I am fine either way. In the end the strict changes to the metadata spec may not be big, but the implications for tools and users may be so I am trying to foster a sane discussion first. And we could go either way with or without a PEP as long as the discussion and debate was there IMHO.

I concur: having a single document that will summarize the essence of the changes, issues and discussions (in a PEP or a PEP-like docu]) is IMHO a good thing for such change.

I guess projects won’t need to do anything until they update to metadata version 2.3 (assuming 2.2 introduces this as optional, and 2.3 makes it mandatory). So that’s probably sufficient transition process. Existing files will have older metadata versions and so will remain perfectly valid. Only newer files (generated by versions of the build tools that have been updated to emit metadata version 2.3) will have the new metadata, and the build tools can validate that (it would be a decision for the tool, as to whether omission of the “License Expression” data would be treated as an error, or simply as a signal to emit metadata version 2.2 rather than 2.3…)

It’s worth noting that consumers of package metadata won’t be able to assume that this value is present, even if it’s made mandatory - they’ll still have to deal with projects using older metadata standards.

That begs the question, where will tools find details of how to validate this field, if we’re adding our own extensions? Ideally, we’d need a library implementation for this, that tools could share.

1 Like

In terms of the process, isn’t the draft PEP only supposed to be submitted to the official peps repo once the sponsor has deemed it ready? (Here is a link to the wording in PEP 1 – the “Submitting a PEP” section.) IIRC, that language is there to avoid having PR’s in the repo that are still in a preliminary state.

Chris:
I am fine with closing the pending PR and resubmit when we are ready: there is a fringe benefit to the PR though: the file is checked for consistency and contributors are checked for CLA.

1 Like

Paul:
I maintain a Python implementation of a license expression handling library at https://github.com/nexB/license-expression/ and also on Pypi (Apache-licensed). This is being integrated in the Python fuller suite of SPDX utilities (that I maintain) by a Google Summer of Code student at https://github.com/spdx/tools-python/ and is used in a few other projects such as the Free Software Foundation Europe reuse tool (at reuse.software) and the scancode-toolkit (that I also maintain).

So this should be a base implementation and if we go that route I would happily donate that to Pypa. It should a good way for tools to integrate license expressions parsing/validation/normalization/rendering and is flexible enough to accept the SPDX list of license ids and any extra additions.

1 Like

Any tool that reads and writes core metadata should be able to do some validation of an SPDX license expression, but the place where I would see this as being the most effective to provide user guidance would be IMHO first client-side with clean and clear nag message when invalid:

  1. at package creation time (e.g. setuptools and similar)
  2. at package publishing time (e.g. twine and similar)

Indexes would want to validate too if they validate core metadata: i.e. warehouse does validate these such as checking Classifiers

As mentioned above , I maintain a library (“license-expression” on Pypi) that is the de-facto reference in the not-so crowded space of license expression tools.This can work with a list of licenses offline (e.g. by bundling the SPDX-list-as-json as package data)

Actually, it would make sense and be a sane thing to have a package that implements the validations suggested in the PEP using both a bundled SPDX list and extra ids for proprietary and public domain.
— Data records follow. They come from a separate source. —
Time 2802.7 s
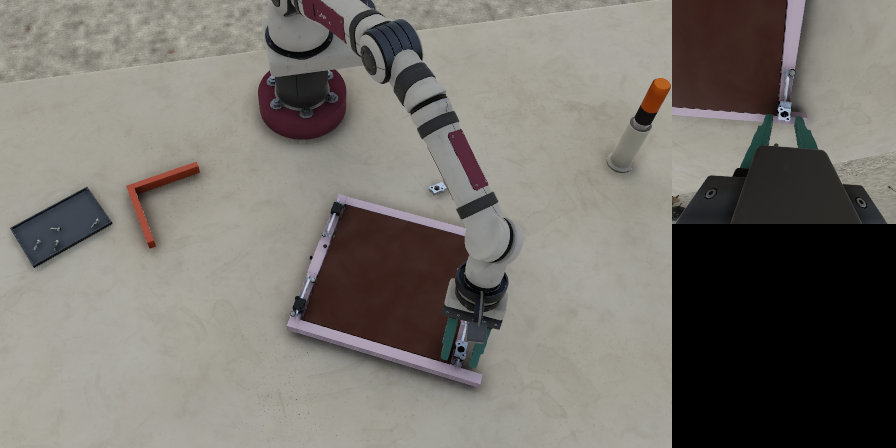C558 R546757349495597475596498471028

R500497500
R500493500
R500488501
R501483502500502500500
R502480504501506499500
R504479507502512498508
Let me work on that too.

Paul:
This is a valid question: the SPDX list and rules have been fairly stable and we are dealing with a responsible group of seasoned FOSS contributors and professionals (I am one of the co-founders). That said, I participated (heavily) in the effort of using SPDX ids to cleanup and rationalize the licensing of the linux kernel and what we decided then was to actually freeze/copy down the SPDX rules in the kernel documentation such that we would be insulated of any unwanted changes in the future and could adopt such changes – if any-- in an orderly fashion.
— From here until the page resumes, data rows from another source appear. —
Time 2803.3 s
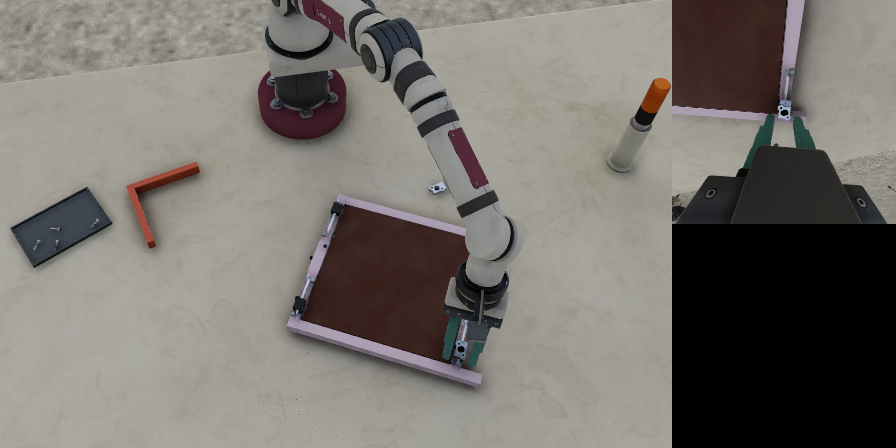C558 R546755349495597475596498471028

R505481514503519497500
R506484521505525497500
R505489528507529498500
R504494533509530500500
We could very much have the same approach here. That said, since npm, Rubygems, Composer, the linux kernel, and so many projects depend on these rules and licenses ids today there would be total uproar if the SPDX group went rogue. Rather than make the PEP heavier we can more simply reference exact versions of the specs and list rather than copying a subset of it.

Or if SPDL drop an existing license from their list?
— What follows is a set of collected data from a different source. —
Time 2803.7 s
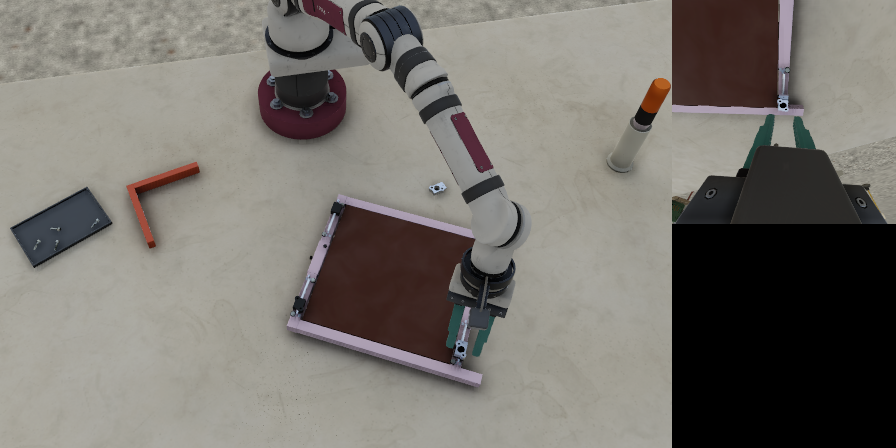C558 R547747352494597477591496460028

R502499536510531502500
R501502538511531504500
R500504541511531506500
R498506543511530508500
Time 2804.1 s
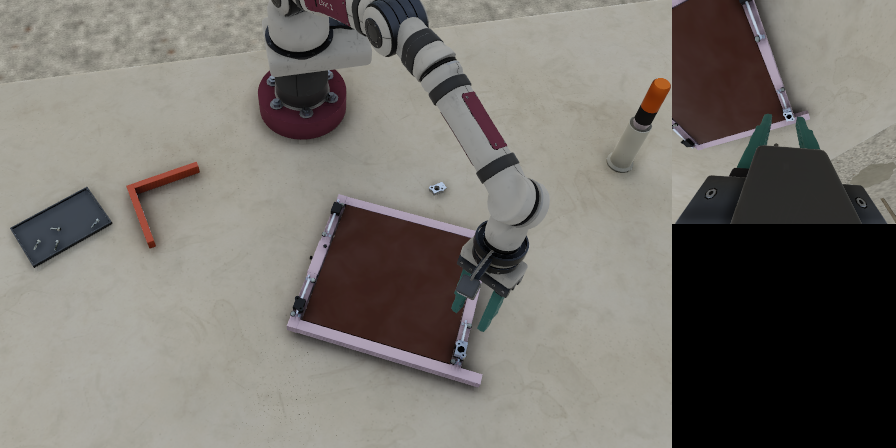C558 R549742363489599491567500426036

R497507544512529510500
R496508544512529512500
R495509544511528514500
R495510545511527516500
The SPDX group does not drop any license from their list: they mark a license as obsolete instead as a rule. See the “Deprecated License Identifiers” at the bottom of this page: https://spdx.org/licenses/ though this is a rather rare event (the biggest of such events are two past events linked with the adoption of “license exceptions” on the one hand, and a request of the FSF on the hand on how to better deal with clarity around the GPL and related licenses)